Choose a data set that is manageable for a short team project. Your goal is not to clean a huge data set. Your goal is to demonstrate a clear and meaningful workflow.

Aim for a data set where you can complete at least 4 meaningful wrangling tasks.

Data sets

billboard data set from R package tidyr
penguins_raw data set from R package palmerpenguins
who2 data set from R package tidyr
relig_income data set from R package tidyr
Your own data set, with instructor approval

Use the code chunk import-data below to import your data, and call the main raw data table data_raw.

## Import your data
## Example:
## data_raw <- tidyr::billboard
data_raw <-

Quick description of your data set

Answer the following questions.

What does one row represent

Answer:

What makes this data set messy, incomplete, or hard to use right away

Answer:

What might someone want to do with the cleaned version of this data

Answer:

If you are using more than one raw table, what does each table contribute

Answer:

Story lens

Imagine your team is preparing this data for a specific audience. Choose one audience and keep that audience in mind throughout the project.

Possible audiences include:

a journalist trying to explain a pattern to the public
a researcher preparing for a later analysis
a nonprofit or public agency trying to understand a problem
another student who will use your cleaned table next

Who is your audience, and why would they care about this cleaned table?

Answer:

Step 2: Mission briefing

Write short answers. Keep them specific.

What is the goal of your cleaning pipeline

Answer:

Who is the audience for your cleaned table

Answer:

Why would this audience care about the cleaned data

Answer:

List at least 4 wrangling tasks you expect to do

Answer:

What will your final cleaned table allow someone to do more easily

Answer:

What is one challenge you expect to face

Answer:

Step 3: Investigate the raw data

Before cleaning, inspect the data and identify problems.

3.1 First look

## Check your data in your own way
## Suggestions:
## glimpse(data_raw)
## summary(data_raw)
## nrow(data_raw)
## ncol(data_raw)

In 2 to 4 sentences, describe what you noticed about the structure of the raw data.

Answer:

3.2 Missing values

missing_counts <- data_raw |>
  summarise(across(everything(), ~ sum(is.na(.x)))) |>
  pivot_longer(cols = everything(), names_to = "variable", values_to = "n_missing") |>
  arrange(desc(n_missing))

missing_counts

What missing value issues do you notice, and how do you plan to handle them?

Answer:

3.3 Duplicate rows or repeated records

## Example ideas:
## nrow(data_raw)
## nrow(distinct(data_raw))
## data_raw |> count(...) |> arrange(desc(n))

Do you see any duplicate rows, repeated records, or values that need attention?

Answer:

3.4 Other issues

Look for at least one more issue, such as unclear names, wrong data types, dates stored as text, values that need recoding, or columns that should be reshaped.

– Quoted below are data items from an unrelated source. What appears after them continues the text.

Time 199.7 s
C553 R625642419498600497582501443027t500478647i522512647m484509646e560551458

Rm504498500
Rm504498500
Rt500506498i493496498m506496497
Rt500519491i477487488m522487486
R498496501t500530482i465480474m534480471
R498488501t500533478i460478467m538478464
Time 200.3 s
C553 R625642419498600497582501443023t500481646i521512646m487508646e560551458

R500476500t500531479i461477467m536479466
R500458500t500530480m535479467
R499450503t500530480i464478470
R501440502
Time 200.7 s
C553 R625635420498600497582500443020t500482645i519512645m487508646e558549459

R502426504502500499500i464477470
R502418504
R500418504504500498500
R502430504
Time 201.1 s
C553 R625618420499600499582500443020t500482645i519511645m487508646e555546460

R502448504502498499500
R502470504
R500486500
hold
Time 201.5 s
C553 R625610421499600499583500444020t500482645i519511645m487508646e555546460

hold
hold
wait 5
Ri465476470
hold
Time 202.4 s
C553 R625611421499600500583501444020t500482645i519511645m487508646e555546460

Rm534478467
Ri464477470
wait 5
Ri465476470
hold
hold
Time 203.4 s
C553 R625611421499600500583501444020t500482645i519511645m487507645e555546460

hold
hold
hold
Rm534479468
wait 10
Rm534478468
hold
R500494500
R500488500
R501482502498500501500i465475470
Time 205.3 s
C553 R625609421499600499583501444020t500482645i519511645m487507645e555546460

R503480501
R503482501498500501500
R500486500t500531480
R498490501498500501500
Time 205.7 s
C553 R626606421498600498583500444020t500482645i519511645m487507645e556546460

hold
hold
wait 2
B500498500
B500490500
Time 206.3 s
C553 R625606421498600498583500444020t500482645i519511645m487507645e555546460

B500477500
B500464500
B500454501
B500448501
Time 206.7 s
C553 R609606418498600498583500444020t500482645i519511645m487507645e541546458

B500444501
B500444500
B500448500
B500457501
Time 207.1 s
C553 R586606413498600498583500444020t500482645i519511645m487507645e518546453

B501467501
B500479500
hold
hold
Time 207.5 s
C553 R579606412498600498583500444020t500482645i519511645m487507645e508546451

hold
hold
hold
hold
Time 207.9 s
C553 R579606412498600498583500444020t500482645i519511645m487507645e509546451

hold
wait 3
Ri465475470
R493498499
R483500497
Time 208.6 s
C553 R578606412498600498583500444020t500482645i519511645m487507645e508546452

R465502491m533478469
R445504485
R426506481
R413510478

## Check one more issue here

Describe the issue and why it matters.

Answer:

Step 4: Build your data rescue pipeline

Create a new object data that is ready for later analysis.

Your pipeline should include at least 4 meaningful wrangling actions. Possible actions include:

Selecting useful columns
Renaming columns
Filtering rows
Recoding values
Converting data types
Parsing dates or times
Separating or combining columns
Pivoting longer or wider
Handling missing values
Creating one or two derived variables
Removing duplicates
Joining a small lookup table

Before you write code, describe the transformation in one sentence:

We are turning [messy raw data] into [clean table ready for ___].

Answer:

Use the code chunk clean below to clean your data_raw, and save the cleaned data as data.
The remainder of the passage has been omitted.